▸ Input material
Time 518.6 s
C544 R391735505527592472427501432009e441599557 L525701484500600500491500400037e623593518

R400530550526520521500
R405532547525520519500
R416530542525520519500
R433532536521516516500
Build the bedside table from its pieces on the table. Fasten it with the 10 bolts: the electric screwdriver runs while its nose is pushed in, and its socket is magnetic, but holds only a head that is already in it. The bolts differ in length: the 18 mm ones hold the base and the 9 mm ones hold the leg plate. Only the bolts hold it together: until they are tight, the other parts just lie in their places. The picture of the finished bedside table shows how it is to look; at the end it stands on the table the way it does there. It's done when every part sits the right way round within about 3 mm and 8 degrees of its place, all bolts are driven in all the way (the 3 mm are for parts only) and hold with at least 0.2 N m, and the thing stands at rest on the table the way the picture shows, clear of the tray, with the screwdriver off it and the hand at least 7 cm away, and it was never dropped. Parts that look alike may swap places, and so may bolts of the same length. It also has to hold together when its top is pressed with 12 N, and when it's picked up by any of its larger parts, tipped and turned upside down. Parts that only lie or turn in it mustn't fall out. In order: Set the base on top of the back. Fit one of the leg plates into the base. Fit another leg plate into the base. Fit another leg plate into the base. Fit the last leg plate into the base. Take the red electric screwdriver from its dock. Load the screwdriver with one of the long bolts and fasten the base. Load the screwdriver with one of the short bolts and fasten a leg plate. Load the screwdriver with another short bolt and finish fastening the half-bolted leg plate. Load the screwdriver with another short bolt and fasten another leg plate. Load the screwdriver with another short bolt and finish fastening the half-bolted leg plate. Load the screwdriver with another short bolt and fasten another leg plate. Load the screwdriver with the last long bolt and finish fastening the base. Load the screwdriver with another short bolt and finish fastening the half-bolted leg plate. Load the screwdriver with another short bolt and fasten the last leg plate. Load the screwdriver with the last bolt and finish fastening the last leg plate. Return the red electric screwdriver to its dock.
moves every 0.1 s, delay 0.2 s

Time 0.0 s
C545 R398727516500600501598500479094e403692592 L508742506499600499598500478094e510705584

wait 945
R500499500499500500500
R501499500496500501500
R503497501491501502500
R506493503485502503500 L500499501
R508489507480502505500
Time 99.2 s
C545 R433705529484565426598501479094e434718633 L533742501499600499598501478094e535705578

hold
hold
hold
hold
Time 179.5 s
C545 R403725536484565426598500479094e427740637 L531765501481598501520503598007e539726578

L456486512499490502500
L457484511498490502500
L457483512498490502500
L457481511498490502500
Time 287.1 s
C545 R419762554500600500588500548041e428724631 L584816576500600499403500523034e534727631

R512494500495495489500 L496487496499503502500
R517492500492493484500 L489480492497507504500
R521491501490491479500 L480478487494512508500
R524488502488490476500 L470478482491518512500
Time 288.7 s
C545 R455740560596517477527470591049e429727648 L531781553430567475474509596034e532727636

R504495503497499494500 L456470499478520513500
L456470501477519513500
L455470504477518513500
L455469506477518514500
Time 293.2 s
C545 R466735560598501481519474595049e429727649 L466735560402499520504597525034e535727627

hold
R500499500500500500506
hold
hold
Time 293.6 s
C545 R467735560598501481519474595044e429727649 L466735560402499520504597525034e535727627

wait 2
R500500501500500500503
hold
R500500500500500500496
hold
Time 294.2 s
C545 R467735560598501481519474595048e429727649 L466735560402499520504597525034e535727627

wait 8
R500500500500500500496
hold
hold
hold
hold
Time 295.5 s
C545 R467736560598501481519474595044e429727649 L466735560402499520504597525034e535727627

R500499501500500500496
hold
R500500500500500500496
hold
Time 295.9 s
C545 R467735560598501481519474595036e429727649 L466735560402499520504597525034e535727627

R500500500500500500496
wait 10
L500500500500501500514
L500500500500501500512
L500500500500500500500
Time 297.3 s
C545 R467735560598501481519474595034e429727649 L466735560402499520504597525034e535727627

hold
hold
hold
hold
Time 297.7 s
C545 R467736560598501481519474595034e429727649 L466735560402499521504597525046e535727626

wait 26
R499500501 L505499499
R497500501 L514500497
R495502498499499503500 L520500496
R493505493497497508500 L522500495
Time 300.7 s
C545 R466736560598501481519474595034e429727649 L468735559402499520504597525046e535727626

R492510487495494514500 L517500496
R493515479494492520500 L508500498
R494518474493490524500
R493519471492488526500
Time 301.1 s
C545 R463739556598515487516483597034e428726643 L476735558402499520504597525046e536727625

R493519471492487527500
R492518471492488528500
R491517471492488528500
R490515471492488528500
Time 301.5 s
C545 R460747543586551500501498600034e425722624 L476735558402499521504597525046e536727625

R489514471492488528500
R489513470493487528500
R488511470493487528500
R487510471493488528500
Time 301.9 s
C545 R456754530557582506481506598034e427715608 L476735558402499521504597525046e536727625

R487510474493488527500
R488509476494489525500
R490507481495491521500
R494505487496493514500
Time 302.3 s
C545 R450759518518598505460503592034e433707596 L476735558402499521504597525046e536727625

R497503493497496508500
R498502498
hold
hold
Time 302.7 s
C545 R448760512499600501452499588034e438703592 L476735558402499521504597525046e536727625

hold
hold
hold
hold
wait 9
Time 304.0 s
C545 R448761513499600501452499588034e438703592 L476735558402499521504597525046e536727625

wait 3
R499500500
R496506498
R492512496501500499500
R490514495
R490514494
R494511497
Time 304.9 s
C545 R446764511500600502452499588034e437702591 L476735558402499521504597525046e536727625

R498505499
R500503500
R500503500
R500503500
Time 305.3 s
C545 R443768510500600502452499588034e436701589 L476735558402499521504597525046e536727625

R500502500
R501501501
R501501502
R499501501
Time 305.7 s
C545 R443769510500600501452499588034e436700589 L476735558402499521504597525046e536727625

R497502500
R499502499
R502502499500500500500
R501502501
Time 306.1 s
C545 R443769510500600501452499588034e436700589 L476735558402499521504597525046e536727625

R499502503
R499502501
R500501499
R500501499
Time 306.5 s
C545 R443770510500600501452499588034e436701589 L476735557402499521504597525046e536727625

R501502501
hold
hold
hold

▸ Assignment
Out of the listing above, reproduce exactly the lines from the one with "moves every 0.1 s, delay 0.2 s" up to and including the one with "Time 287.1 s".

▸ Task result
moves every 0.1 s, delay 0.2 s

Time 0.0 s
C545 R398727516500600501598500479094e403692592 L508742506499600499598500478094e510705584

wait 945
R500499500499500500500
R501499500496500501500
R503497501491501502500
R506493503485502503500 L500499501
R508489507480502505500
Time 99.2 s
C545 R433705529484565426598501479094e434718633 L533742501499600499598501478094e535705578

hold
hold
hold
hold
Time 179.5 s
C545 R403725536484565426598500479094e427740637 L531765501481598501520503598007e539726578

L456486512499490502500
L457484511498490502500
L457483512498490502500
L457481511498490502500
Time 287.1 s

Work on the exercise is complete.